1 Introduction

Many neuroscientists and philosophers today think of dreamless sleep (see glossary) as a blackout state in which consciousness is entirely absent. Indeed, they often appeal to this apparent fact in order to define consciousness:

Everybody knows what consciousness is: it is what vanishes every night when we fall into a dreamless sleep and reappears when we wake up or when we dream. (Tononi 2008, p. 216)

Consciousness consists of inner, qualitative, subjective states and processes of sentience and awareness. Consciousness, so defined, begins when we wake in the morning from a dreamless sleep and continues until we fall asleep again, die, go into a coma, or otherwise become “unconscious”. (Searle 2000, p. 559)

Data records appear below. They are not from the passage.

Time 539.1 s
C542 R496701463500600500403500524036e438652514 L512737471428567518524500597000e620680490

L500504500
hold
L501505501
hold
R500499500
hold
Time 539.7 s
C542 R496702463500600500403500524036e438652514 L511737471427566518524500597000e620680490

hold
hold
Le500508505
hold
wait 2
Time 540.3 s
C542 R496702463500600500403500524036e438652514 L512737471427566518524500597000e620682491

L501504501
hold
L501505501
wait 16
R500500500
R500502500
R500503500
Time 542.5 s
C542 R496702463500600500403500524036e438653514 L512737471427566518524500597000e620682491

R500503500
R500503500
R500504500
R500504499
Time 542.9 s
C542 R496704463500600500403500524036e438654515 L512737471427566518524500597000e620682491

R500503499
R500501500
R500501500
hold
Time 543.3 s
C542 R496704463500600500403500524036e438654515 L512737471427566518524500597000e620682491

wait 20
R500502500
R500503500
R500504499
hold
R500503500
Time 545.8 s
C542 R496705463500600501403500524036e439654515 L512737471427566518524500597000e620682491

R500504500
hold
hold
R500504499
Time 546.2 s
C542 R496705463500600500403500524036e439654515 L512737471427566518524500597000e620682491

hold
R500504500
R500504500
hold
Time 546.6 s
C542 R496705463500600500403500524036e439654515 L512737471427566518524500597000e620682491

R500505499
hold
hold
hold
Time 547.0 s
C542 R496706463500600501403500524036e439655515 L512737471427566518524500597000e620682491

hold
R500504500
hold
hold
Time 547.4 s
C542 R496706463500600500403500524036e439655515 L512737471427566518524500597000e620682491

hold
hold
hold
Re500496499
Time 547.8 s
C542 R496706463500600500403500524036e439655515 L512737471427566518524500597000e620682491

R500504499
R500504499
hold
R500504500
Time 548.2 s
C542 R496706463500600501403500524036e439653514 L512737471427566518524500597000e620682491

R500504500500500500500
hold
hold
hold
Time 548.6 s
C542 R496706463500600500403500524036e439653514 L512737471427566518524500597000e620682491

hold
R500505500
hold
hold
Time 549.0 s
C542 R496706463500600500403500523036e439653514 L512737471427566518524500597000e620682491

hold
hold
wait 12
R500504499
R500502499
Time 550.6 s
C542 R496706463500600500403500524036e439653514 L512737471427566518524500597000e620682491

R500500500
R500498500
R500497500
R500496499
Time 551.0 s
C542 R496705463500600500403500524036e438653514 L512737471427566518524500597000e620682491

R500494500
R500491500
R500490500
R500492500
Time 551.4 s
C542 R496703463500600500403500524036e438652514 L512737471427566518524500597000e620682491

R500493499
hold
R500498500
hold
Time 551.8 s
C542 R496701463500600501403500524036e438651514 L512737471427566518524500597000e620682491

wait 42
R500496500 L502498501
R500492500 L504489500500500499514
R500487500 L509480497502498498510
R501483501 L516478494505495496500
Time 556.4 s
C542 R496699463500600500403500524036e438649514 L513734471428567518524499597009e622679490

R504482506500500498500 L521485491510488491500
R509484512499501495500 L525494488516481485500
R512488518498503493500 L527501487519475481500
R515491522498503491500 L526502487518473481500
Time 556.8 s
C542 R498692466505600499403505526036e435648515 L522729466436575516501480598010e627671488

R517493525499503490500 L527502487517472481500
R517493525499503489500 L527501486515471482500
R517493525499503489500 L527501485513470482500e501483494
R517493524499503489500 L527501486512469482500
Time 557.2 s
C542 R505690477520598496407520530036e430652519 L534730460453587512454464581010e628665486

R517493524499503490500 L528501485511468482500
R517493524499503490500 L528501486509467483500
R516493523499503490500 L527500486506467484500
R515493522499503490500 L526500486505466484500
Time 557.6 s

I will call the view that consciousness vanishes or ceases in dreamless sleep the default view of the relationship between consciousness and dreamless sleep. One aim of this paper is to argue that the default view is not as obvious or strong as it is often thought to be. Another aim is to propose that we need a finer taxonomy of sleep states than that which sleep science currently employs, in order to allow for the possibility of states or phases of dreamless sleep in which consciousness is present. There are forceful reasons, if not decisive ones, for describing certain kinds of dreamless sleep as modes of consciousness rather than as the absence of consciousness. These reasons derive from the debate about dreamless sleep between the Advaita Vedānta and Nyāya schools of Indian philosophy (see glossary). Examining this debate in the light of cognitive science raises important conceptual and methodological issues for the cognitive neuroscience of consciousness. Furthermore, considerations about sleep drawn from Indian philosophy suggest new experimental questions and protocols for the cognitive neuroscience of sleep and consciousness. By weaving together these different traditions—Western cognitive science and Indian philosophy—I hope to show the value of cross-cultural philosophy of mind for cognitive science.